Four or five planeloads of Soviet Jews arrive nightly at Ben-Gurion Airport from various transit points in Europe. In addition, “hundreds of Jews arrive every month from the Soviet Union in roundabout ways,” Dinitz told the WZO Executive here on Monday.

He said even more channels of exit are needed for the stepped-up Soviet immigration.

Dinitz also said that the Jewish Agency is doing its utmost “to break through the barrier hindering aliyah from Ethiopia. Neither the government nor the Jewish Agency deserve any criticism by the Ethiopian community.” he said.

Dinitz was referring to reports that the 15,000 to 17,000 Ethiopian Jews waiting for permission to emigrate in the capital of Addis Ababa are suffering from malnutrition and disease. The Ethiopian community here has accused the government and Jewish Agency of abandoning them.

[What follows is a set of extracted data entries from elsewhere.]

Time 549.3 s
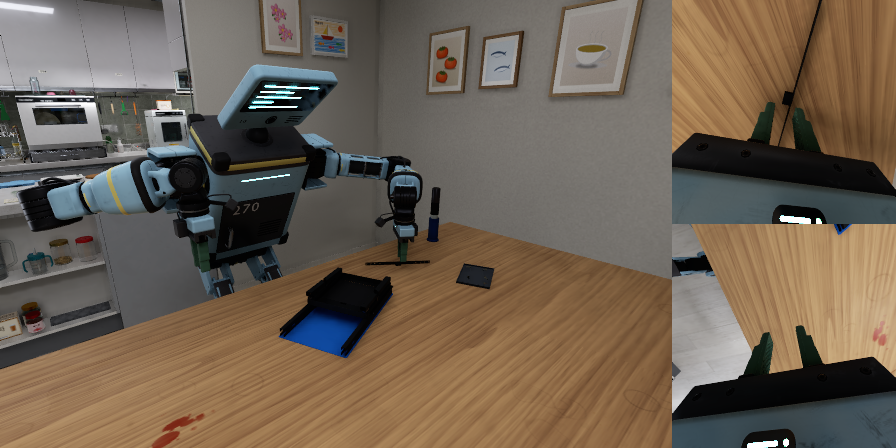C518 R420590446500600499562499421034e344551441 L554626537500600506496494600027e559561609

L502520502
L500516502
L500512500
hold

Uri Gordon, head of the Jewish Agency’s Immigration and Absorption Department, said that 10 Jewish Agency officials, among them veteran immigrants from Ethiopia, are assisting Jews in Addis Ababa, along with the American Jewish Joint Distribution Committee.

$1 BILLION ISRAEL BONDS GOAL

In light of the massive influx of immigrants to Israel, Absorption Minister Yitzhak Peretz urged Tuesday that world Jewry make even greater efforts to support “the great mission of absorbing aliyah.”

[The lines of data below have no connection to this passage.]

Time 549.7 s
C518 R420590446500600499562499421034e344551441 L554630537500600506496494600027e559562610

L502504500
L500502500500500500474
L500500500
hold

Peretz met with 50 leaders of the State of Israel Bonds Organization, who are holding a three-day conference here commemorating the 40th anniversary of the group’s founding.

Peretz told them that one of Israel’s chief concerns at the moment is finding jobs for the Soviet immigrants, 70 percent of whom are professionals. “We must take advantage of this manpower and turn Israel into a scientific world power,” he said.

Meir Rosenne, president and chief executive officer of Israel Bonds in the United States, disclosed Monday that the organization hopes to sell a record $1 billion of Israel bonds this year, all the proceeds of which would go to immigrant absorption.

So far this year, about half of that has been raised in bond sales throughout the world. Last year, the organization sold $789 million, then a record.

Rosenne, a former ambassador to the United States and France, noted that since its inception 40 years ago, Bonds has raised more than $10.4 billion for Israel, $6.5 billion of which has been repaid.

The Bonds delegation met Tuesday with Prime Minister Yitzhak Shamir and also had meetings scheduled this week with Finance Minister Yitzhak Moda’i, Defense Minister Moshe Arens, Housing Minister Ariel Sharon, Police Minister Ronni Milo, Labor Party leader Shimon Peres and Jerusalem Mayor Teddy Kollek, who was secretary of the Bonds founding conference 40 years ago.

On Monday, the group paid a visit to the Reading Room of the King David Hotel, where that conference took place on Sept. 3, 1950.

Present were two American octogenarians who took part in the original conference, Sam Rothberg and Julian Venezky, both of Peoria, Ill. Venezky is currently chairman of the board of Israel Bonds.

The group had a festive dinner at the president’s residence Monday evening and paid a midnight visit to the Western Wall, led by Rosenne. The group also joined in welcoming a contingent of Soviet Jews who had just landed at Ben-Gurion Airport.